What or how those questions are asked skews the results. This is so clear that Rand corporation and other statistics producers of recognized high quality, spend years qualifying questions and then data crunching them in order to validate the individual questions. They then validate the survey as an instrument before implementing it and then they run prospective survey assessments against known classifications to validate the instrument. This is why you cannot alter the instrument without affecting its statistical reliability. Only then can they can announce something of statistical significance is ready to be used. Long term data collection builds the data fields and stabilizes data so as to create meaning in the trends analysis and balance out the outliers with some degree of context.
Please publish the survey in its entirety so that we can evaluate it properly (those of us who are interested in how their answers were arrived at) before giving any of their reporting even one iota of credibility.
I refer the gentleman to my concluding statement.
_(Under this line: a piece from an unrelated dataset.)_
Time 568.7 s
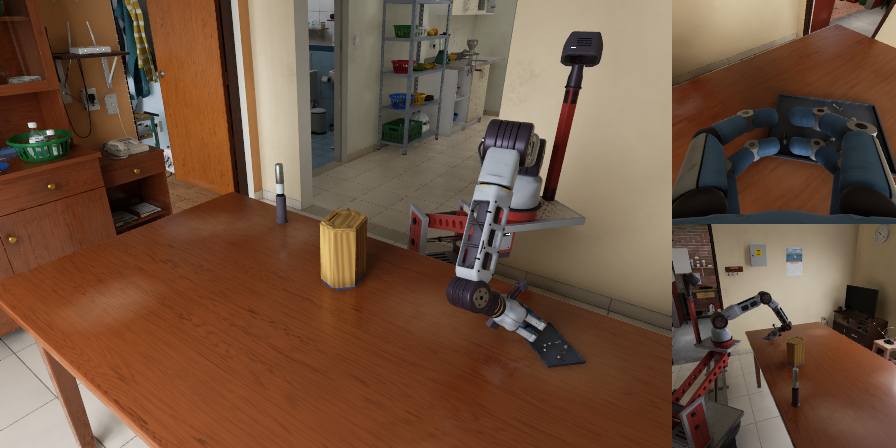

In Canada these numbers always include overhead but are reported as “salaries”. I suspect the same here. I make the same or less than I did in 1987 on an hourly basis. And in Canada as well as in the US I’d make even less if I followed the billing rules to the letter (don’t do anything, including an ROS or complete exam, unless medically necessary, or bill by time unless over 50% of the 20 plus min visit was counseling and coordination of care, when the ones who need at least 10 minutes of such are the ones who need even more time just to give or find enough correct history to get to the point where I know what to counsel on and what care to coordinate).
Seriously, I’d love to know if any of your readers has been offered a salary like that to work less than 60 hours a week.
The amazing part is that the whole knapsack full of leeches and moochers is being carried by the people – like my surgical colleage above – whom they degrade and despise. [Hey, surgeon – thanks for what you do, from an Internist!]
People started to get nervous in my Corporation when out of the Fortress of Oblivion, they issued an urgent bundle of nonsense called P.R.O. CARING There were little plastic daisies printed with P.R.O. CARING! Those got paid for by patient visits – there’s no other source of revenue.
They, like other childish minds, like anagrams. P.R.O. stands for “Personally Responsible for Observing” Caring. It doesn’t seem to focus on whether the individuals are caring or carelessness, but rather watching others for whether they project a sense of caring. One wag came out with “L.A.S.O.O.” with a picture of a cowboy strung up on a rope, and the phrase “Let’s All Snitch On Others!” because that was the apparent purpose of the whole thing. Like many great ideas from the Fortress of Oblivion, it dropped like a myasthenic after a few weeks – but not after we cancelled a few days of clinics to sit through cheerful lectures on P.R.O. Caring!
Sadly, there is more to the story.
Yes its BS. Notice they didn’t include hours worked or how said income was generated plus it’s a survey.
I am one of the hated surgeons because I get paid based on what I do. I work 100 hours per week nights, weekends and holidays. Figure that by the hour and report that.
That’s not the part that would drive me from medicine though. Gubment and hospital bureaucrats are the ones doing that and they get paid more to harass me than I do to operate on people at 0200.
I agree. I call bullshit on the whole thing.
As an example, for my completely scientific n of 1, I earned 10% less in 2014 than in 2015, and my pay has declined every one of the past 7 years when adjusted for inflation.